Una ciudad a media asta, calles desiertas, salas de baile cerradas y terrazas apenas visitadas por clientes que no ocupan un tercio de su capacidad. Imagen de la zona olímpica el jueves y viernes por la noche, justo antes de ser decretada la ley seca del baile y el toque de queda a la hora de Cenicienta. Será imagen nocturna al menos los próximos 15 días, coloreada por las luces verdes de taxis en pos de un pasaje inexistente: el ocio nocturno ha sido prohibido. “Me siento como en aquella secuencia de Thelma & Louis, cuando van directas a un precipicio con la policía detrás”. Propone la imagen Roberto Tierz, dueño del Sidecar, el clásico local de la Plaza Real cerrado desde marzo.
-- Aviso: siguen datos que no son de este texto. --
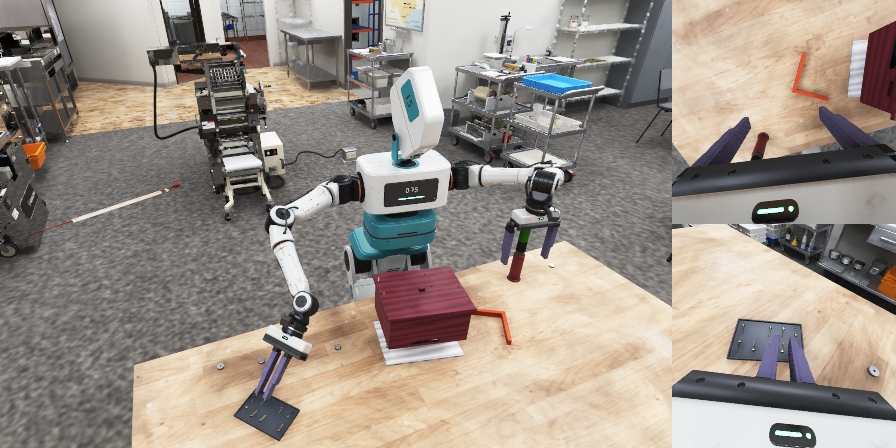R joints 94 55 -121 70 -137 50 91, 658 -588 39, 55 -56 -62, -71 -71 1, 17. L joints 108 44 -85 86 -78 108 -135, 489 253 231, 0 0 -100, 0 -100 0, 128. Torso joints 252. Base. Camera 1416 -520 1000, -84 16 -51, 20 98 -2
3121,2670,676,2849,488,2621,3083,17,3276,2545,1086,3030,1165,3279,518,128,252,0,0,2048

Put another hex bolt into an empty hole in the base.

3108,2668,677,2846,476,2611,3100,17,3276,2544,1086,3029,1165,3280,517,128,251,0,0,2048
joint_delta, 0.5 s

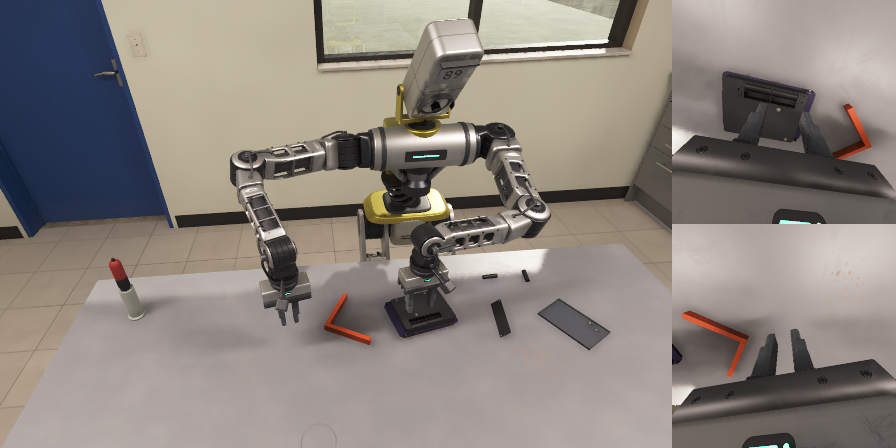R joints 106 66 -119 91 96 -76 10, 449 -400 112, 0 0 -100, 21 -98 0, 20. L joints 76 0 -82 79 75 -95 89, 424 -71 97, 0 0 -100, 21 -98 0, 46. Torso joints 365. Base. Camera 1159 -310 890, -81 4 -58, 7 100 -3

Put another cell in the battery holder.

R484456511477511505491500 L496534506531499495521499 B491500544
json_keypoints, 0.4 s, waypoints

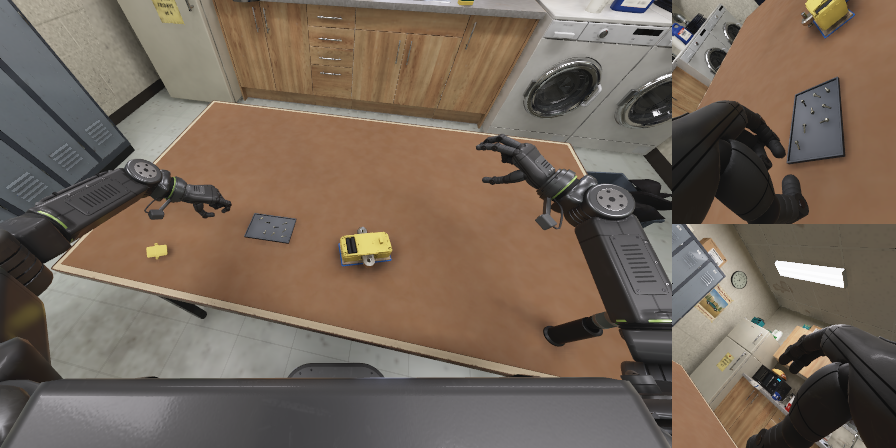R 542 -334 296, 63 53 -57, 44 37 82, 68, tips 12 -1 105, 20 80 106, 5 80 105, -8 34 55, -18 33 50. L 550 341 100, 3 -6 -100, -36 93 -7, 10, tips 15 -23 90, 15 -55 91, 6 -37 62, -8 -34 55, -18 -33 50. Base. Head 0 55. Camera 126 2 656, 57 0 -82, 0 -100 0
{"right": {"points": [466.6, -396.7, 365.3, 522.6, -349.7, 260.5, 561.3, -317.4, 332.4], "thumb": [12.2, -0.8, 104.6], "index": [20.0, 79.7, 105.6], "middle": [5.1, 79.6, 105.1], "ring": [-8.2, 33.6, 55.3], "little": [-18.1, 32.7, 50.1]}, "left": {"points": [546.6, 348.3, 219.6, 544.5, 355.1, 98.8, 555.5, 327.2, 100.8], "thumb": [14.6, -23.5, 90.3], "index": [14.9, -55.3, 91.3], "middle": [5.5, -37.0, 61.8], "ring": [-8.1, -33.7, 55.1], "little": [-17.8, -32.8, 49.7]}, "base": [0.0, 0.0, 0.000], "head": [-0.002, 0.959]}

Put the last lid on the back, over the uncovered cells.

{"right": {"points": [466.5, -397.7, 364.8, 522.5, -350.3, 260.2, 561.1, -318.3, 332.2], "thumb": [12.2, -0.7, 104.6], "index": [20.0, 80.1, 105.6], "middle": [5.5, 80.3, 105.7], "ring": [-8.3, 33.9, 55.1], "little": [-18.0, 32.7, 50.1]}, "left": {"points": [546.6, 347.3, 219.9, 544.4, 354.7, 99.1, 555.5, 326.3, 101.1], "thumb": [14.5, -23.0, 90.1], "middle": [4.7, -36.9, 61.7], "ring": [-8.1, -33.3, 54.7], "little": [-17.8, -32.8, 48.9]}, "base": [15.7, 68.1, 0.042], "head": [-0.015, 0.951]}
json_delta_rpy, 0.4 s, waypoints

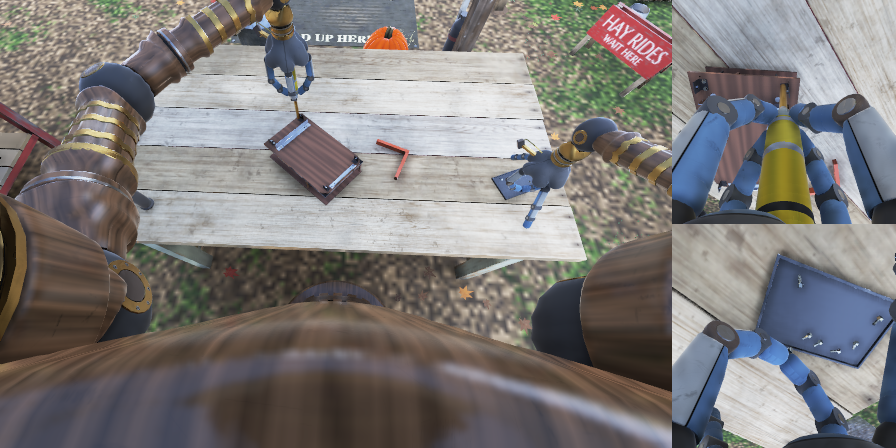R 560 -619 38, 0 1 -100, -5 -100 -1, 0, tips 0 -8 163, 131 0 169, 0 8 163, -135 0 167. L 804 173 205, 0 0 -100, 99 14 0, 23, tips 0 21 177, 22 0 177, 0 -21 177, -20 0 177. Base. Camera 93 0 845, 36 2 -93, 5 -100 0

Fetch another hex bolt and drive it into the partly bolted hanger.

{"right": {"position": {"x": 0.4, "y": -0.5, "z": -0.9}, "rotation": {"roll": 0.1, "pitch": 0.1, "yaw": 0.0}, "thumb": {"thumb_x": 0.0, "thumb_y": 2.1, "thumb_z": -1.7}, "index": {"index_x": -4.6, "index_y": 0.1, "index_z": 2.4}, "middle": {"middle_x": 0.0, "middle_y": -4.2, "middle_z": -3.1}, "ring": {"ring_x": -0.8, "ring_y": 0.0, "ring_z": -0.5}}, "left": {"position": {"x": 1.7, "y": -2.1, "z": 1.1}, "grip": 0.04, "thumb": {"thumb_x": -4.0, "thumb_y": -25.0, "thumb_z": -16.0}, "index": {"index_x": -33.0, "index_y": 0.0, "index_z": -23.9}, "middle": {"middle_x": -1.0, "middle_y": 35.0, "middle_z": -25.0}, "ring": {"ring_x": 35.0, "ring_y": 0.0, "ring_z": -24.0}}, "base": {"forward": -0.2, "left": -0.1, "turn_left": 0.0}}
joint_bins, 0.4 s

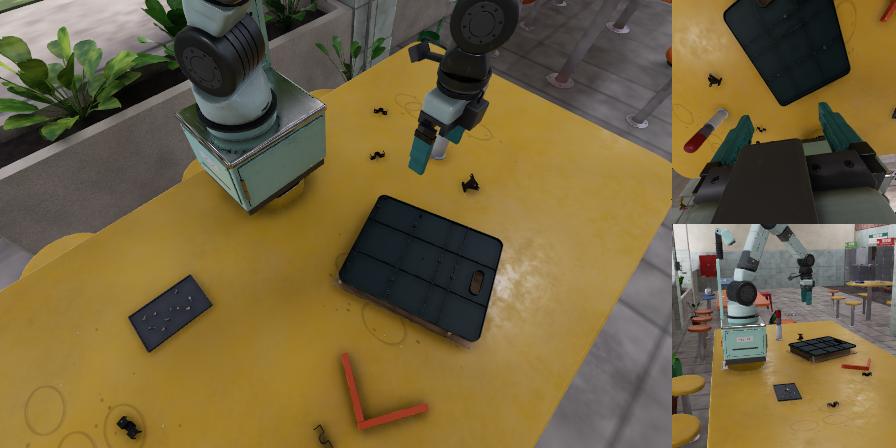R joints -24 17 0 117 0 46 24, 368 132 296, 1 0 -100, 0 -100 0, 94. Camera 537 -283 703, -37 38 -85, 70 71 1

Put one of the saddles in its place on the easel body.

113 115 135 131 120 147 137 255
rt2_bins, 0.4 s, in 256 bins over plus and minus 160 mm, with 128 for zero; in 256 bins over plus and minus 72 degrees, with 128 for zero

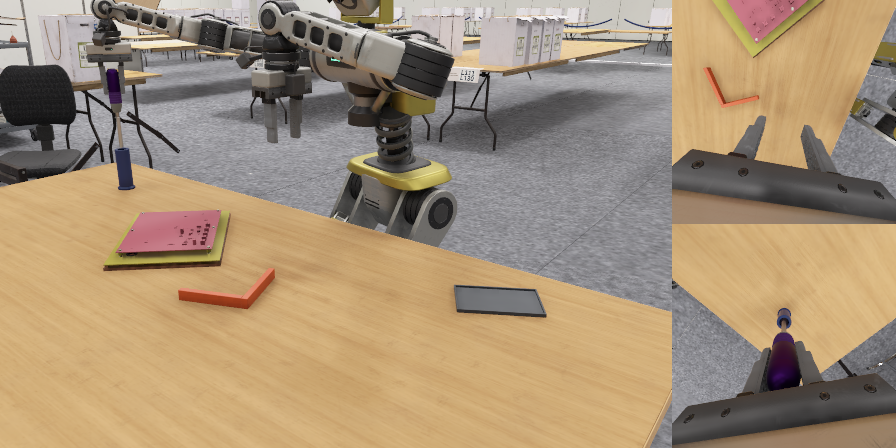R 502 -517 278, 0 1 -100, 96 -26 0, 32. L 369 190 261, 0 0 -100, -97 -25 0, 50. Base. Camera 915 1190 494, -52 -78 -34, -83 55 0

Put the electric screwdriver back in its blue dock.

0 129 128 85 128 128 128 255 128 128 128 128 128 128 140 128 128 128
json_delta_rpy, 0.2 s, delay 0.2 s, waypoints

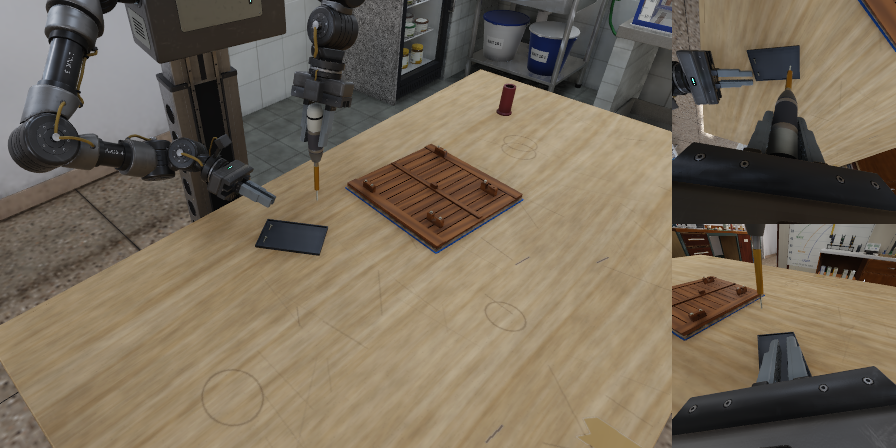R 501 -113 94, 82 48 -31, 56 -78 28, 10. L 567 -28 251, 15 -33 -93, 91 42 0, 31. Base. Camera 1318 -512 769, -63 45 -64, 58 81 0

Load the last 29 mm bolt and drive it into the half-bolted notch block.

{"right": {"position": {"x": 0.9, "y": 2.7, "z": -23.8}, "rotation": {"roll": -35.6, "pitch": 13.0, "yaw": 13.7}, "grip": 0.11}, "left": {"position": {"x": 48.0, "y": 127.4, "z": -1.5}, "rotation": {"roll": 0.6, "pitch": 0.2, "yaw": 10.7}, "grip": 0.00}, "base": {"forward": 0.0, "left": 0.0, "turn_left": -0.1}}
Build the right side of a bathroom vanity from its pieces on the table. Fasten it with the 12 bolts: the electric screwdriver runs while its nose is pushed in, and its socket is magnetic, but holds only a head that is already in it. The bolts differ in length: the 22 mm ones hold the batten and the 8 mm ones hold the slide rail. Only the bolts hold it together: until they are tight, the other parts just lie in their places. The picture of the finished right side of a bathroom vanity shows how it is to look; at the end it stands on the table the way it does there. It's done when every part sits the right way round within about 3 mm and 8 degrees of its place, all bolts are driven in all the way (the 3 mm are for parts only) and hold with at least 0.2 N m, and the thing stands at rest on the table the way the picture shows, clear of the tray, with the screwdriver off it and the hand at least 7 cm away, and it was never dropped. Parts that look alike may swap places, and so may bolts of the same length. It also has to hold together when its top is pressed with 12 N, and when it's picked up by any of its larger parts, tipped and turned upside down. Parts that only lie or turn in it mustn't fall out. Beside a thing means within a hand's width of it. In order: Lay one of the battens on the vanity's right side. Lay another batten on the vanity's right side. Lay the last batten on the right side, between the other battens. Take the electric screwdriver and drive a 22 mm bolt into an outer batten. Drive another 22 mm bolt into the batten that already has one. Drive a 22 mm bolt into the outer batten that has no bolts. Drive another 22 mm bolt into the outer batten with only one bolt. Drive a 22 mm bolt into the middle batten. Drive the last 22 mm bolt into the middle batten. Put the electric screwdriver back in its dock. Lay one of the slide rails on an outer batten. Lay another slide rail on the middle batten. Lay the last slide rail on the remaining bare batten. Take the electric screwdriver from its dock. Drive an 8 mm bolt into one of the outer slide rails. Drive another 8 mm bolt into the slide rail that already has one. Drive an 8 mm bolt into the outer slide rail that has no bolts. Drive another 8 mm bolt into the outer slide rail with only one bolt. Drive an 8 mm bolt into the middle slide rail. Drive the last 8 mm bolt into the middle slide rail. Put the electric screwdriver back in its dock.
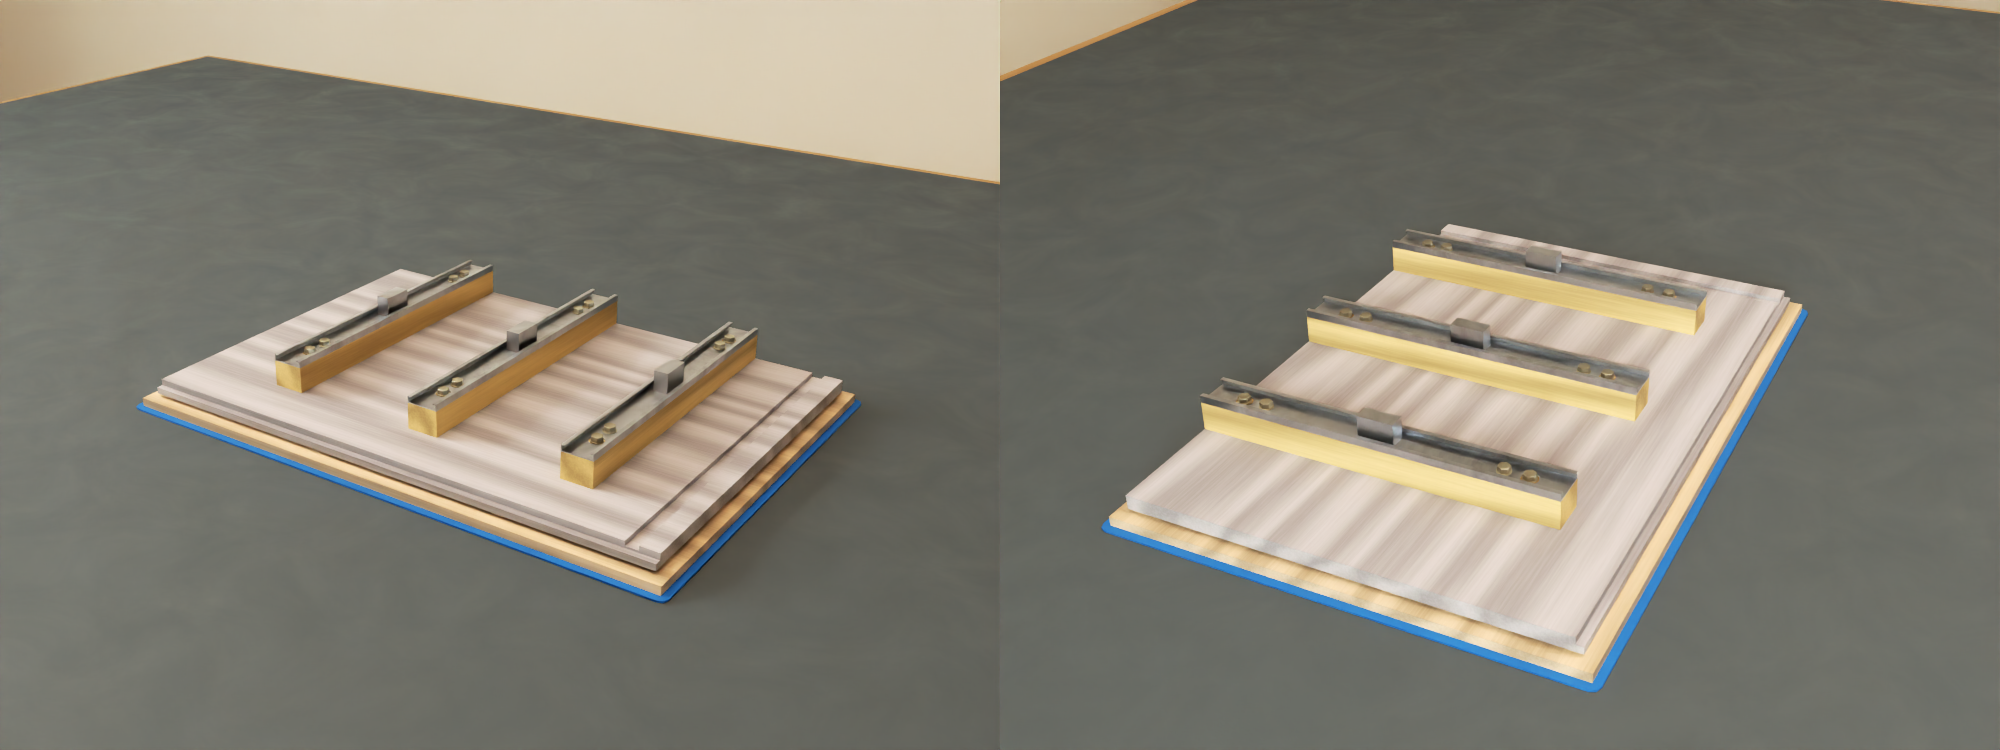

Más cine. “Recuerdo la escena final de Jojo Rabbit: ‘¿Y qué vas a hacer cuando todo esto termine?: bailar”. La sala Apolo colgó en redes este breve diálogo cuando cerró, y lo rememora Albert Guijarro, su responsable. Pero el baile tardará y el gremio está que trina. El covid-19 está a punto de sumar nuevas víctimas a su larga lista de daños: se llaman socialización, alegría y todo un sector empresarial.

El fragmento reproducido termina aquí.